Charity Adams Earley’s winter coat didn’t fit. At the Women’s Army Auxiliary Corps Training Center in Des Moines, Iowa, in 1942, women had been issued winter overcoats designed for enlisted men. Earley’s coat was too short in the arms, but many other Army women found their coats too large. And, although Earley was training to be an officer, all women had been given coats designed for the enlisted ranks.1 Supplying appropriate uniforms and equipment to women continued to be a problem for the Army for the duration of the war, and has been ever since.

Appropriately sized equipment for military women has been a consistent recommendation of the Defense Advisory Committee on Women in the Services. As recently as 2018, the DACOWITS annual report noted that military women frequently lacked suitable protective gear and were often training with old or ill-fitting equipment, increasing injury rates. Among other things, the Army only recently acquired helmets that accommodate hairstyles such as the buns military women frequently wear. The FY21 National Defense Authorization Act (NDAA) includes provisions initially introduced in the Senate as the “Female Body Armor Modernization Act of 2019,” requiring each branch to provide information about the availability of “newest generation personal protective equipment” for service members by sex and to collect data on injuries sustained while wearing this new equipment as opposed to older models.2 This had to be legislated because the equipment for many women still doesn’t consistently fit.

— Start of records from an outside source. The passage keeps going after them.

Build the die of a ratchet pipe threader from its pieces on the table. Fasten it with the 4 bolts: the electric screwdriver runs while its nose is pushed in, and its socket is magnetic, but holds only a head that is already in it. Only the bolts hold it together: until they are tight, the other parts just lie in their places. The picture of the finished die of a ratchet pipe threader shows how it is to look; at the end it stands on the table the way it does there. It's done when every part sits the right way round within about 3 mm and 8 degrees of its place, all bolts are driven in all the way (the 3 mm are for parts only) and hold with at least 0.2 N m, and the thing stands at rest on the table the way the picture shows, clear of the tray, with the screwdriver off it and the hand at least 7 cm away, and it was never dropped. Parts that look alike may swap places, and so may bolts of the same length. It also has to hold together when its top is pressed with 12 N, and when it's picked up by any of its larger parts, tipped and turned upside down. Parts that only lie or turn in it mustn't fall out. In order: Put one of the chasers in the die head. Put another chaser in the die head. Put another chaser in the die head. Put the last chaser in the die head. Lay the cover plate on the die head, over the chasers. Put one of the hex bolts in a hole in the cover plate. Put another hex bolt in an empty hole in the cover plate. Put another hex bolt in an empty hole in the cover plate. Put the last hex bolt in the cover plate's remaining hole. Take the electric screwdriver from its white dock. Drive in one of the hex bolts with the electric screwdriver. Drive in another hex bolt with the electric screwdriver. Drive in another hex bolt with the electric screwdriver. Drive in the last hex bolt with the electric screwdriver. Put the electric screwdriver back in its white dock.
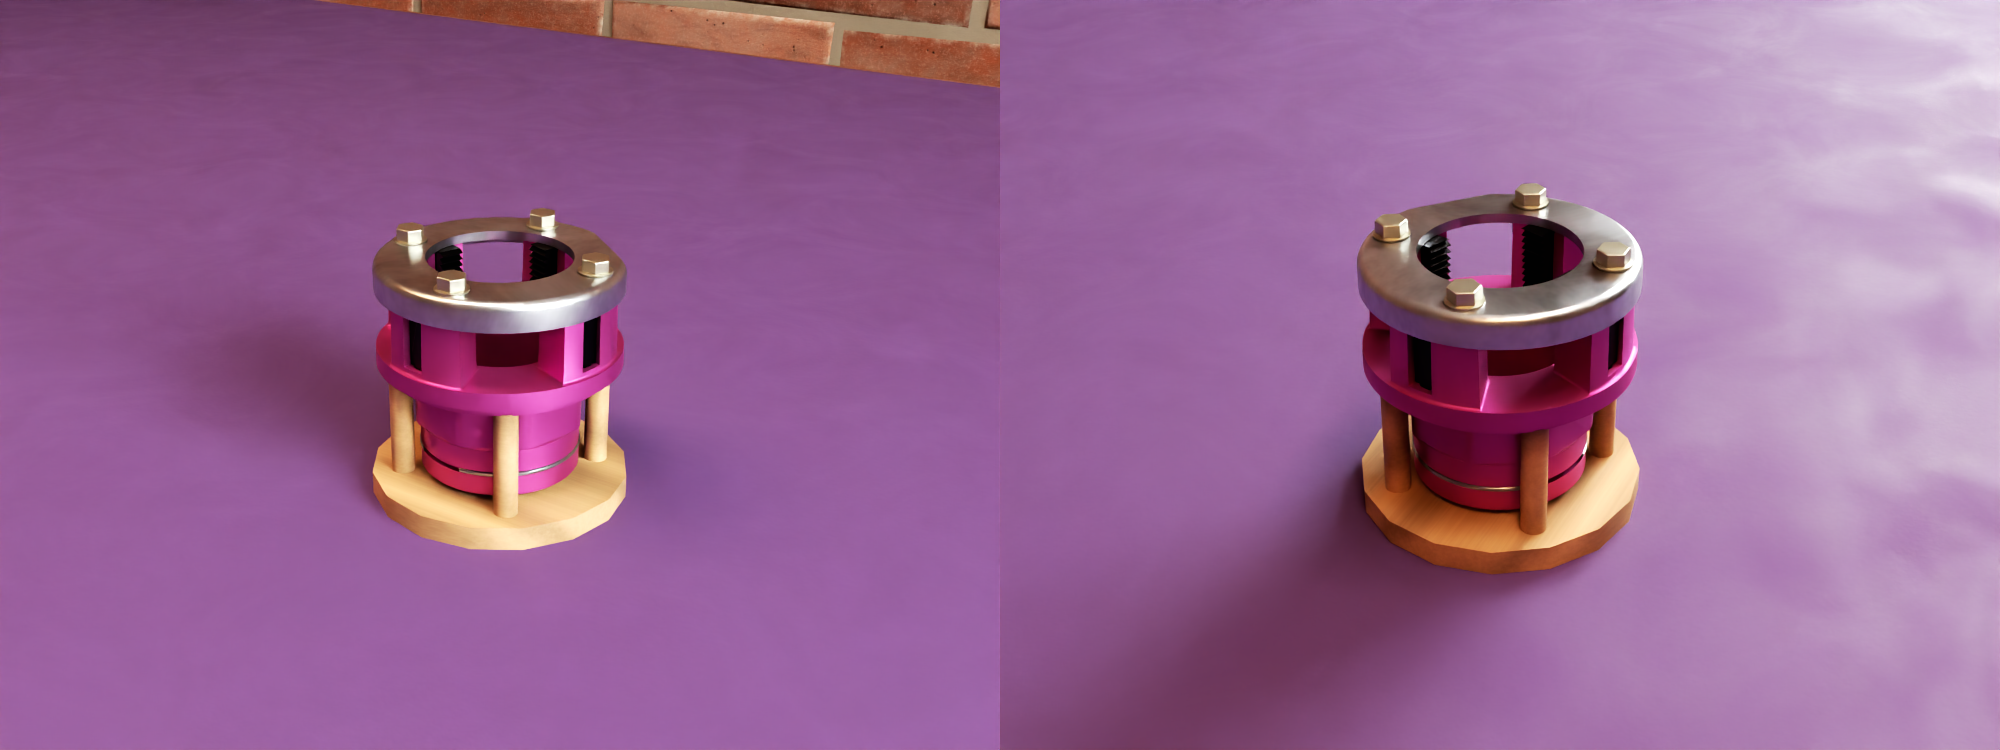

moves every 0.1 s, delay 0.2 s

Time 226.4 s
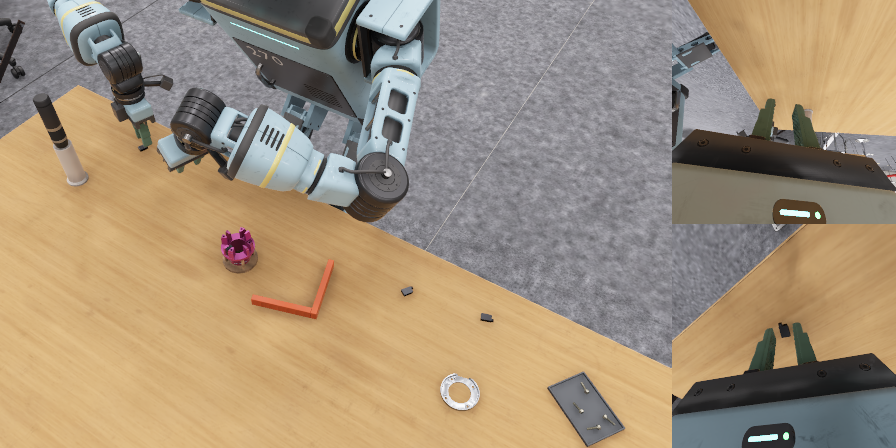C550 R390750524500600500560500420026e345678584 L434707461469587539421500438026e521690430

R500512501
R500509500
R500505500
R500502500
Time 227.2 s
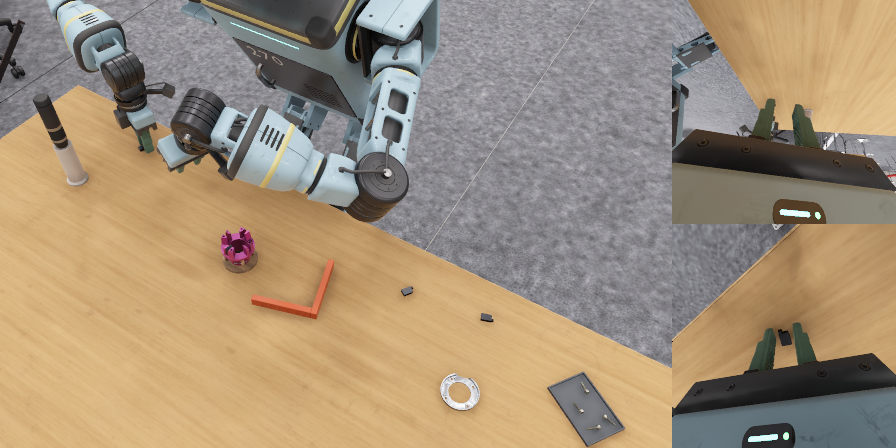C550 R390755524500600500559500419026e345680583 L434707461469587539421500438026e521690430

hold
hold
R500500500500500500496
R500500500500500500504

Screen capture of the DACOWITS website from August 30, 2010. (Library of Congress)

In many ways, feminist military history is about not fitting: what doesn’t fit, who doesn’t fit, where they don’t fit and why. And, of course, fitness or unfitness for service. Feminist military history does not mean that the military itself is feminist. It is, however, a lens for examining how sex and gender function within the armed forces and in the broader society, how war can reshape gender, and how a focus on defining two sexes in distinction from each other constrains everybody.

Men and women in the military have different regulations for several things, which can be as specific as hair length. In some services, men and women have different minimum height requirements to join (women can be shorter). The Marines maintain sex-segregated basic training, although this is in the process of being phased out. Of course, all of this assumes that there are two distinct sexes, only these two, and that everybody belongs to one or the other. A feminist military history examines these kinds of distinctions, what they mean about how gender is defined in the military, and how that might affect or be affected by civilian notions of gender.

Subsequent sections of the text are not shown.